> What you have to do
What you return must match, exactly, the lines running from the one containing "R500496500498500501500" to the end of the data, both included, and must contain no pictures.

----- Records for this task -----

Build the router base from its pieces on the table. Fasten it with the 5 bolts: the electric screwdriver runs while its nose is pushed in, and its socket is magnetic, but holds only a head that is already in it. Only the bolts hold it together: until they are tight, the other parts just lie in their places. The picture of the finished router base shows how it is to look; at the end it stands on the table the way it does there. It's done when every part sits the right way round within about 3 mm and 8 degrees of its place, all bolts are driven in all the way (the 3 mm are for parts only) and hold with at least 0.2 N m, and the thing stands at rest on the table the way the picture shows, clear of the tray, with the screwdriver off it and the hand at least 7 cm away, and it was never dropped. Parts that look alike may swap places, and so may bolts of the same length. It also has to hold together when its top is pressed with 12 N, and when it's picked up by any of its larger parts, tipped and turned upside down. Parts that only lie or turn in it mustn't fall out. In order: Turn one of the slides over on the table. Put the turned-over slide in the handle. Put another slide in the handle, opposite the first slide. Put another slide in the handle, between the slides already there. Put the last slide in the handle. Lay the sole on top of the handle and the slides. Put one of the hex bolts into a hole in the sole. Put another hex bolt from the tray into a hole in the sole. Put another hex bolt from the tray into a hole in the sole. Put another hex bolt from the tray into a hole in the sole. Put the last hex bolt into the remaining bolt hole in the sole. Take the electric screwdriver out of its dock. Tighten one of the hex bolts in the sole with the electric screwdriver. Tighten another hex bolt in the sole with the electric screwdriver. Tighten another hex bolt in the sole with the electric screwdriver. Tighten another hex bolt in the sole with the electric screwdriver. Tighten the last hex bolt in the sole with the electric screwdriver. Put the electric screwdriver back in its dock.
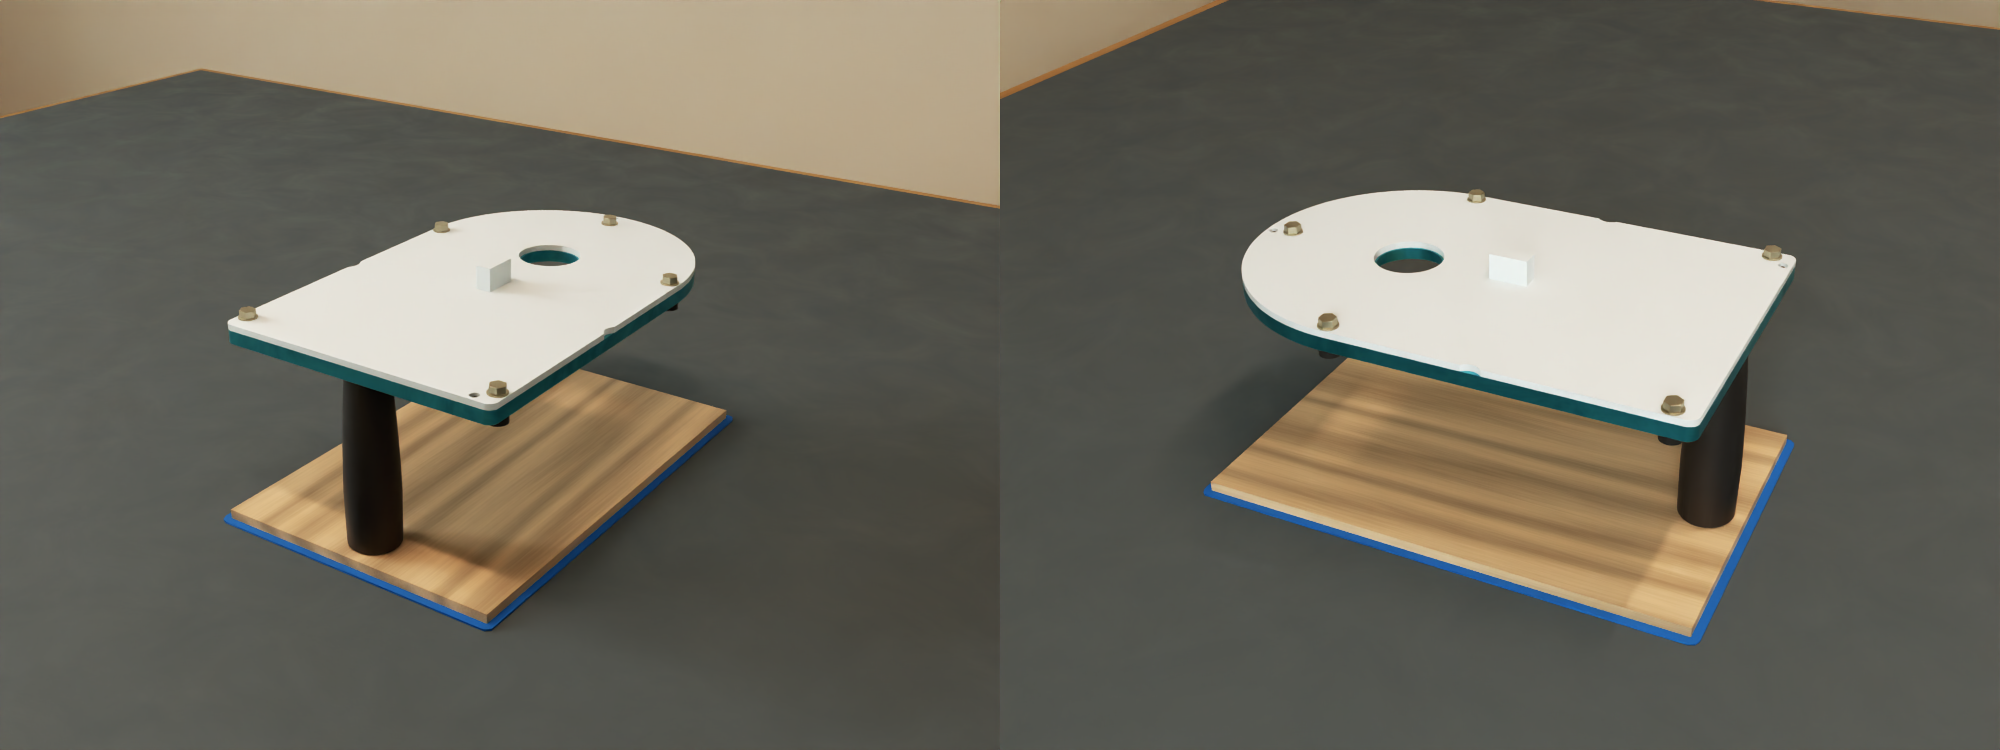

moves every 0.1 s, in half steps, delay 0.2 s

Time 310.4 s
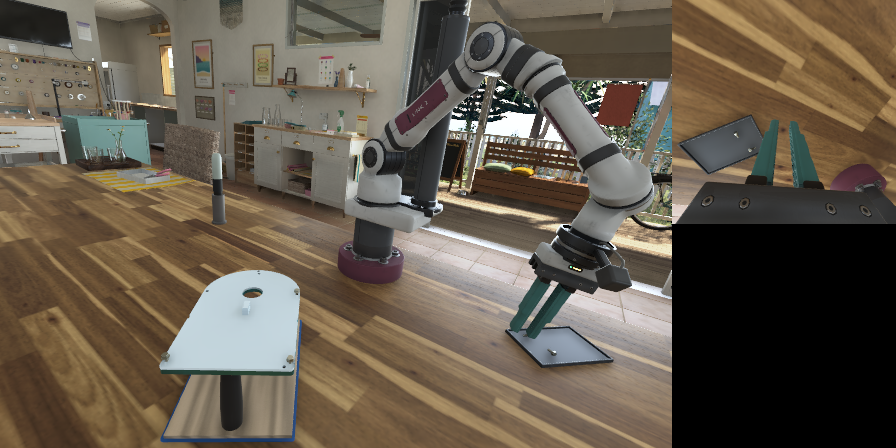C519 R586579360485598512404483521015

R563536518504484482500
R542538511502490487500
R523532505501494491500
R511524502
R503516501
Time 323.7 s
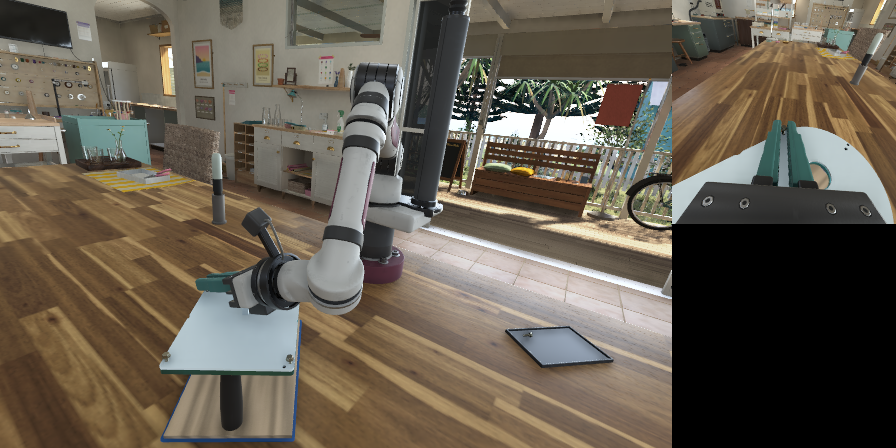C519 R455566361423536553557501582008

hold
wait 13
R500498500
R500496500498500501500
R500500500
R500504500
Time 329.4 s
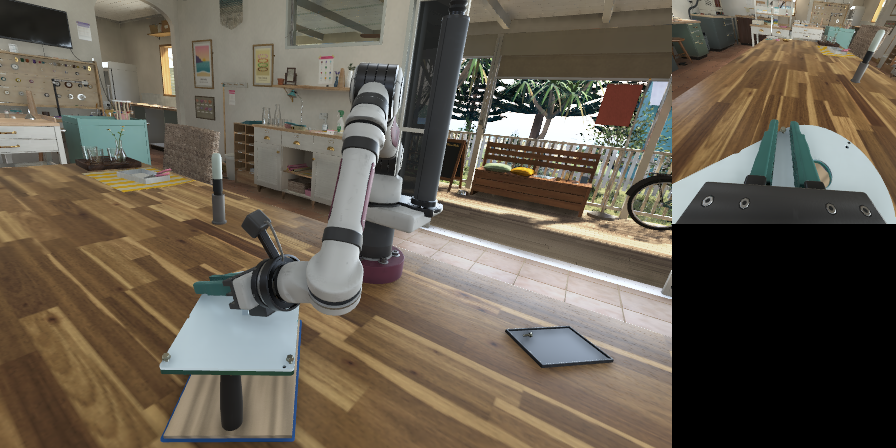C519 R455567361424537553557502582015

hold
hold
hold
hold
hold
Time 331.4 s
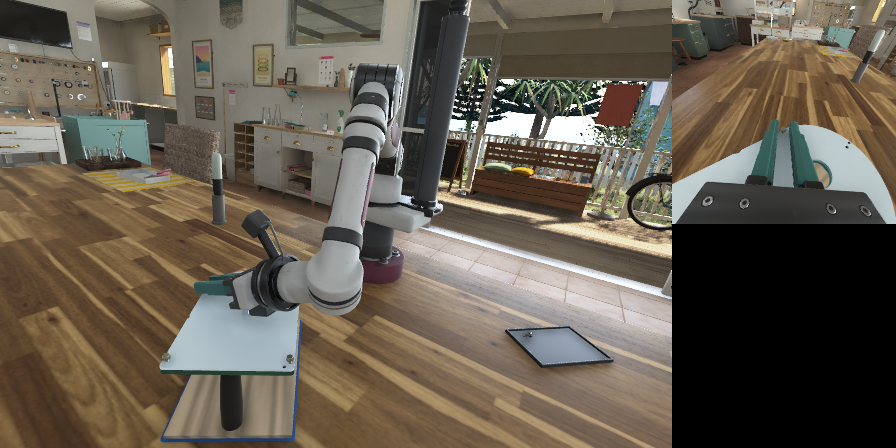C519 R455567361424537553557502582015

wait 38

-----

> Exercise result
R500496500498500501500
R500500500
R500504500
Time 329.4 s
C519 R455567361424537553557502582015

hold
hold
hold
hold
hold
Time 331.4 s
C519 R455567361424537553557502582015

wait 38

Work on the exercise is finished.